Muitos outras heurísticas podem ser encontradas facilmente por meio de pesquisas na Internet. De qualquer forma, é importante destacar que as heurísticas não são verdades absolutas. Elas são guias e diretrizes que dão suporte a tomada de decisão durante a exploração. O testador deverá usar sua experiência, intuição e julgamento para decidir quais heurística podem ser aplicadas. Além disso, os testadores devem ao longo do tempo criar as suas próprias heurísticas com base nas suas experiências pessoais.

Conclusão

Como vimos ao longo do artigo, teste exploratório deixou de ser uma abordagem de teste relegada a segundo plano e de pouca importância para tornar-se uma estratégia viável de testes, especialmente para gerentes de testes que são cobrados por resultados e sofrem pressões para reduzirem cada vez mais o tempo dos ciclos de testes. Se o teste exploratório for conduzido por profissionais experientes, muitos defeitos importantes serão encontrados rapidamente, já que é exigido menos planejamento e preparação (em comparação com estratégias tradicionais de testes).
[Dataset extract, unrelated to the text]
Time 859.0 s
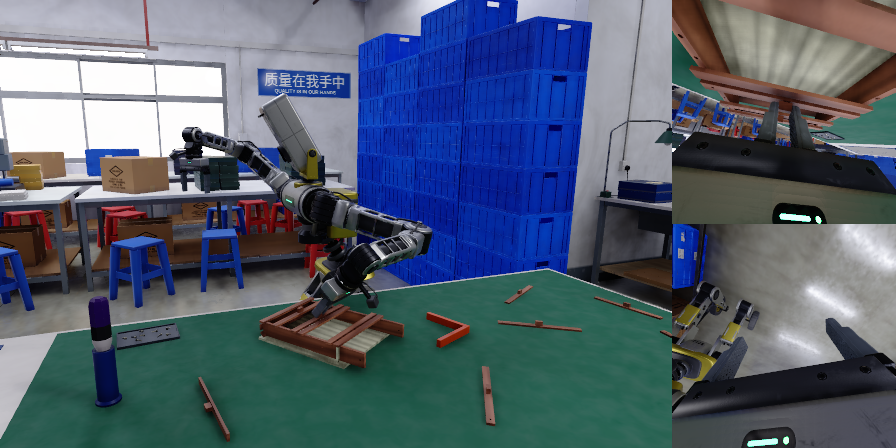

James Bach no artigo entitulado “Exploratory Testing Explained” recomenda o uso de testes exploratórios quando quiser diversificar os testes e ir além dos testes óbvios. Adicionalmente, testes exploratórios são recomendados nas seguintes situações:

  • Quando se quer ter um feedback rápido sobre um novo produto ou nova funcionalidade;
  • Quando se quer aprender um produto rapidamente;
  • Quando se quer buscar diversidade após executar os testes tradicionais;
  • Quando se quer encontrar defeitos críticos rapidamente;
  • Quando se quer comparar e investigar de forma independente e rápida o trabalho de outro testador;
  • Quando se quer isolar e investigar um defeito;
  • Quando se quer investigar o status de um risco em particular, a fim de avaliar a necessidade de criação de testes tradicionais para mitigar o risco.